Louisiana officials are pleading for federal approval to build colossal sandbars outside barrier islands in the Gulf of Mexico to protect the state's vast wetlands from the oil spurting from the Deepwater Horizon rig.
Heavy oil started showing up in state wetlands earlier this week, heightening the officials' urgency.
"This is an extremely important component of our own plan to protect our coast from this oil, and this will also help to protect Louisiana from future hurricane surges as well," Gov. Bobby Jindal said.
An 80-Mile Network Of Sandbars
State and local officials want to turn the three chains of barrier islands off their coast into incredibly long sandbars, which together might stretch more than 80 miles. The idea is that the oil would collect behind these walls of sand so cleanup crews could suck it up before it reaches the marshes.
Federal officials are racing to try to answer the many questions raised by this emergency request, which could cost hundreds of millions of dollars. BP would be responsible to pay at least part of the cost, so company officials are hoping a cheaper solution is found before this one gets the OK.
Meanwhile, engineers and scientists are furiously working to make plans and find equipment to dredge sand from coastal areas of the Gulf and send it through systems of 30-inch pipes.

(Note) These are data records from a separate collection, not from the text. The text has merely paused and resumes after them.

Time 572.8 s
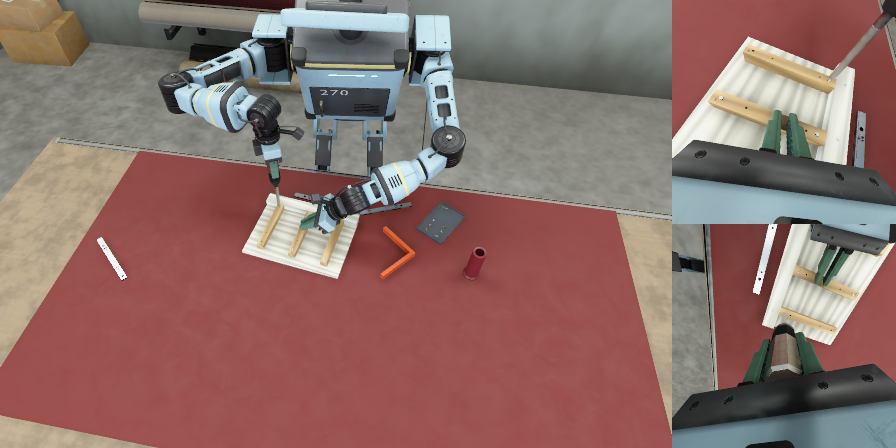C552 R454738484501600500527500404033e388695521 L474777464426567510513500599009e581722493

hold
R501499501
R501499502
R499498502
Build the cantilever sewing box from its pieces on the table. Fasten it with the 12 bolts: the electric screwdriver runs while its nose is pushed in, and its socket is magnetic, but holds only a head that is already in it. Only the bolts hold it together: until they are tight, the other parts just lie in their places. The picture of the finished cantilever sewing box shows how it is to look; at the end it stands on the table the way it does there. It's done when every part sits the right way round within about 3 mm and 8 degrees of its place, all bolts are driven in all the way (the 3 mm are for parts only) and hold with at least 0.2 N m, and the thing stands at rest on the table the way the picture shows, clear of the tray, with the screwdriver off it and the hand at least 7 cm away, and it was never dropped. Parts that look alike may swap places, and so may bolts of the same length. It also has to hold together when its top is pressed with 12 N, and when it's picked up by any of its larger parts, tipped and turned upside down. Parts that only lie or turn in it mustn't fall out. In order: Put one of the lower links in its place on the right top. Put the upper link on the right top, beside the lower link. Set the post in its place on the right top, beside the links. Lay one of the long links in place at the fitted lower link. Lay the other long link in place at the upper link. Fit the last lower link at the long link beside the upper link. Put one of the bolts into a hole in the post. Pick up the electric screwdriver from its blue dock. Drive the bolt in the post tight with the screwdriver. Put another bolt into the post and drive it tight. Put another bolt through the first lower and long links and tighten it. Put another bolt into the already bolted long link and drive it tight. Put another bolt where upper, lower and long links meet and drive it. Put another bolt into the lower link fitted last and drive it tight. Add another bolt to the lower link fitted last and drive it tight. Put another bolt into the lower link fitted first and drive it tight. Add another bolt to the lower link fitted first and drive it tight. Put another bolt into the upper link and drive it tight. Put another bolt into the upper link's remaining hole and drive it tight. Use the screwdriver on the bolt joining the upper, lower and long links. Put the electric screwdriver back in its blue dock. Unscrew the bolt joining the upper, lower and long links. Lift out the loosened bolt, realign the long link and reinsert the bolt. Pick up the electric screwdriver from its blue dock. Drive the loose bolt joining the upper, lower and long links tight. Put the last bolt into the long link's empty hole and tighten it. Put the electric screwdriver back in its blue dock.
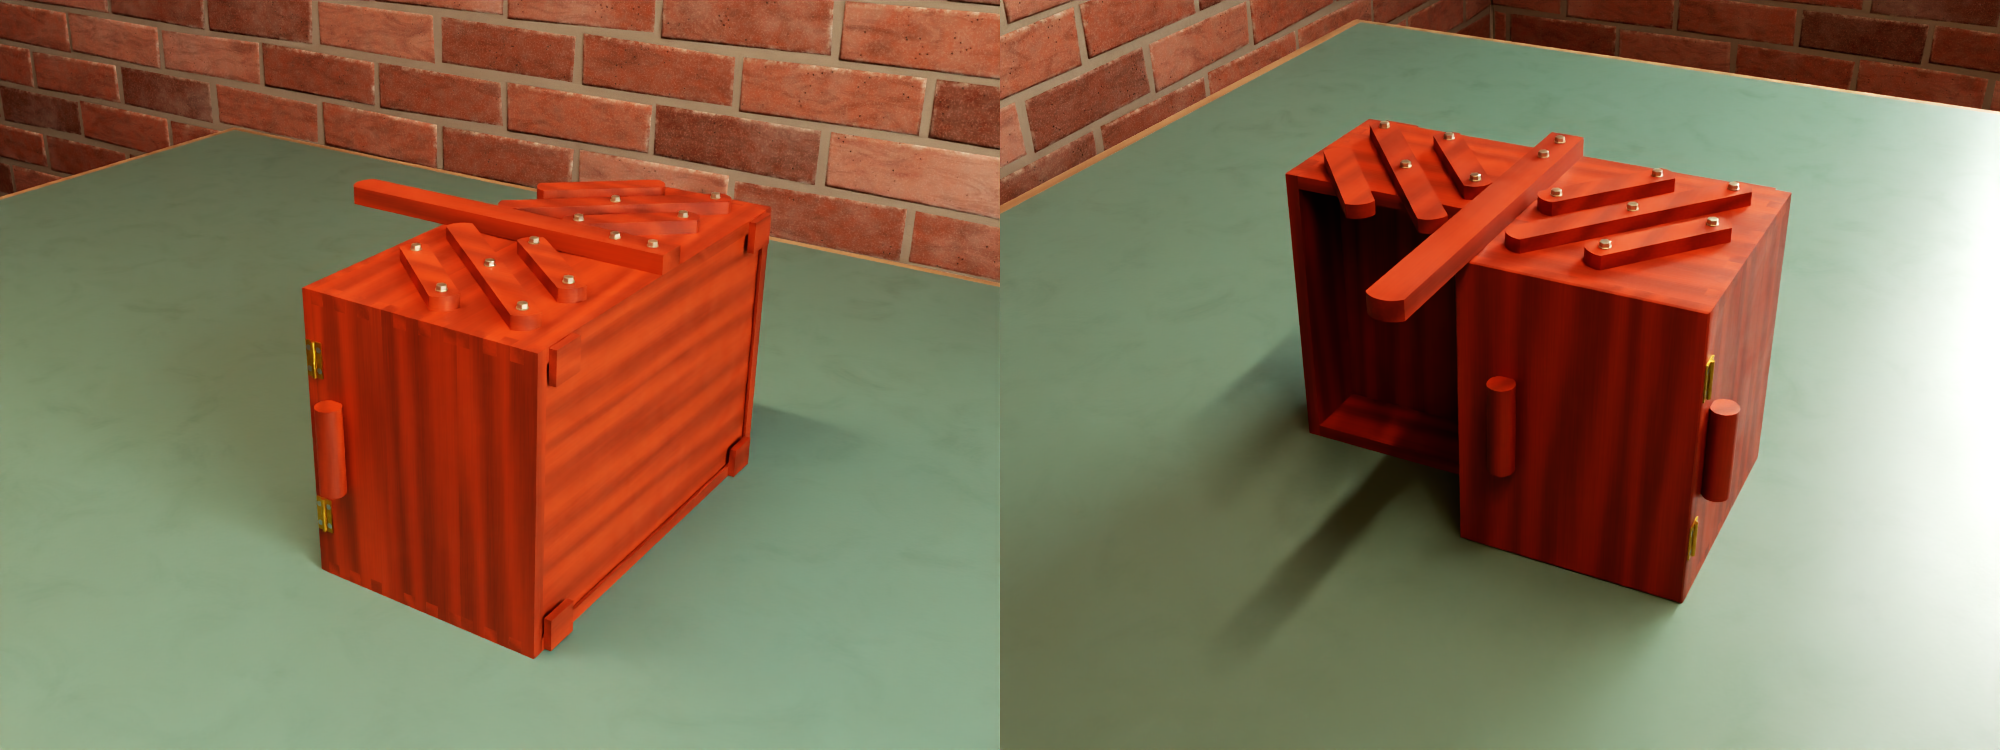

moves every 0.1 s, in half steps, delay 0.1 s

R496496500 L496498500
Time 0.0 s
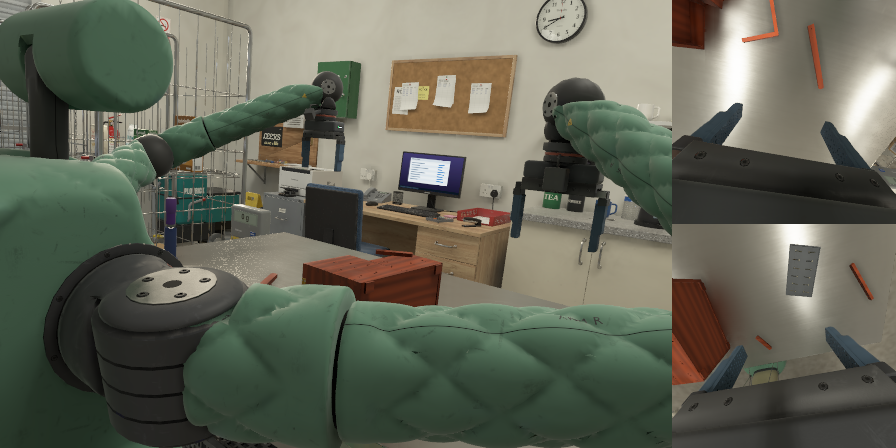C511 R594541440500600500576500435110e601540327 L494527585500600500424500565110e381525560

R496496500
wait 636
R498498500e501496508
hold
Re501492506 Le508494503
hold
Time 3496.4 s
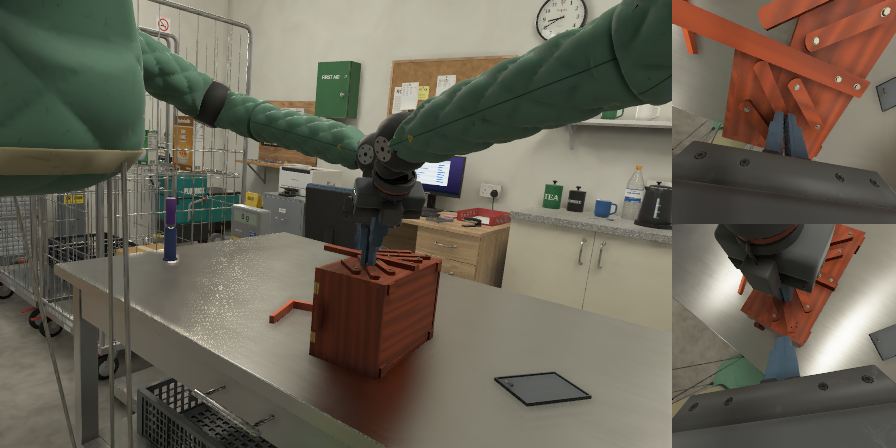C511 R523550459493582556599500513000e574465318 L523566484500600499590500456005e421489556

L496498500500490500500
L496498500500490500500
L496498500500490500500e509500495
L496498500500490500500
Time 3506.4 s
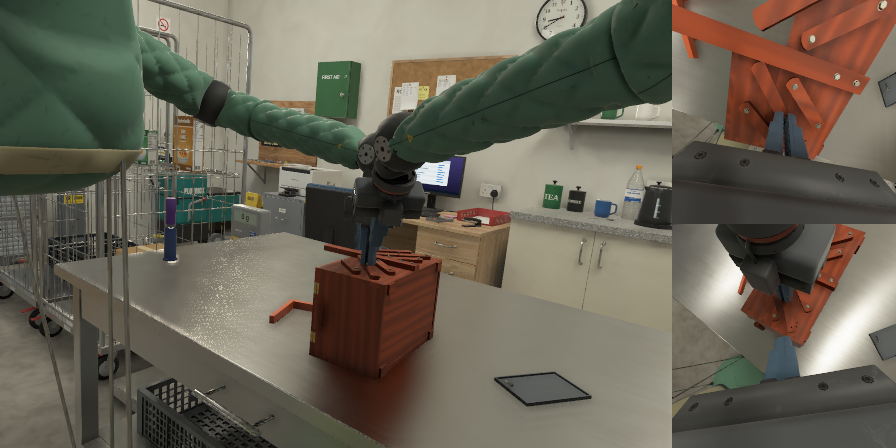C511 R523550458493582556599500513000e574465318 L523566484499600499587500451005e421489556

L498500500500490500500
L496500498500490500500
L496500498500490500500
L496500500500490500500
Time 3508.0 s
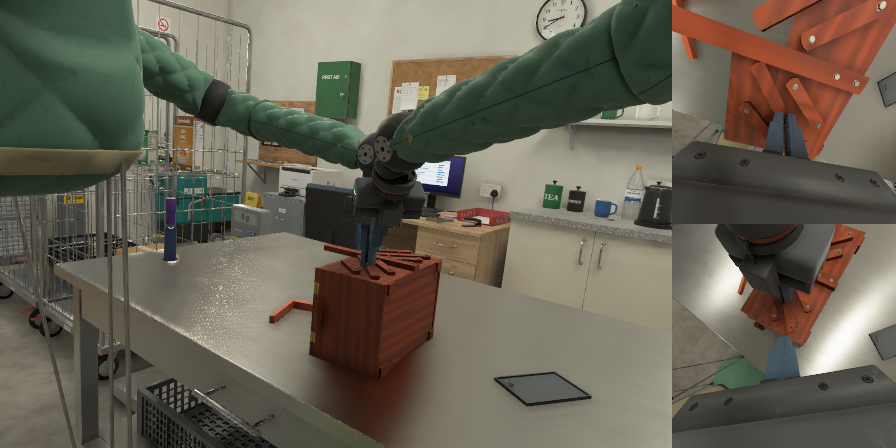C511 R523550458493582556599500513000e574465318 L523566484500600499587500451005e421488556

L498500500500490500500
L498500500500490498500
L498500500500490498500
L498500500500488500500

"We need to get this acted on as quickly as possible, because we're going to mobilize the dredges and we're going to have to get the pipeline set up to get the sand out to the islands," says Garret Graves, chairman of Louisiana's Coastal Protection and Restoration Authority.
Protecting A Critical Estuary
So far, weather and currents have kept most of the oil out of the coastal marshes, but that could change, especially with tropical storm season just around the corner.
Storm surges could send the oil from the Gulf into coastal marshes through an array of tidal passes, such as the Rigolets, which connect the Gulf with Lake Pontchartrain.
That could be disastrous for one of the country's most productive nurseries for seafood, state officials say.
"Over 90 percent of the life in the Gulf of Mexico is dependent upon this estuary at some point of its life for existence, for survival. And so the oil getting into this area, getting into our wetlands, we would be experiencing repercussions for years and years to come, if not decades," Graves says.
Small-Scale Efforts To Plug Holes In Beaches
The state is forging ahead with smaller-scale projects that don't require federal approval, such as one under way at Port Fourchon, a skinny strip of beach 60 miles south of New Orleans, which is the hub of the offshore oil industry.
Sticky globs of oil that look like melted caramels have been showing up by the thousands on the beach there, and National Guard troops have been racing to fill gaps in the beach, which were created by recent hurricanes and let Gulf water through to the fragile marshes beyond.
The Guard troops are using helicopters to drop massive sandbags, backhoes to move giant boulders and supersized dump trucks to unload piles of soil.
"We need to close off these breaches because sand is much easier to clean than marsh," says Chett Chiasson, director of Port Fourchon.
Experts Wary Of Unintended Consequences
Wetlands experts say there would be no fix if oil inundates the fragile marshes. A big rush of oil could kill the plants and turn the marsh into open water.
"You can't pressure-wash oil off of these marshes and these plants. You even go up there and try to do manual cleanup, in many of these systems you're going to cause more damage than just letting it be," says Denise Reed, an environmental science professor at the University of New Orleans.
But a lot depends on how much oil would get to the plants. If only a small amount of oil gets into the marshes, plants can protect themselves, she says. Damaged plants can put up new shoots later in the season or next year, after the oil has been degraded by bacteria in the water.
Reed cautions that government officials should consider possible unintended consequences before they launch such a major effort, because it likely would dramatically change natural systems such as tides, and even experts cannot predict the consequences.
For instance, wide swaths of open water would become narrow passes, which would hasten the speed of water flowing through. That could have all kinds of repercussions.
"There's maybe even a potential to kind of carry the oil in even more forcefully than it might otherwise happen," Reed says.
In the estuary, lots of marine animals regularly move from the wetlands to the open water and back, and it is not clear whether they would be able to tolerate those speedy new currents.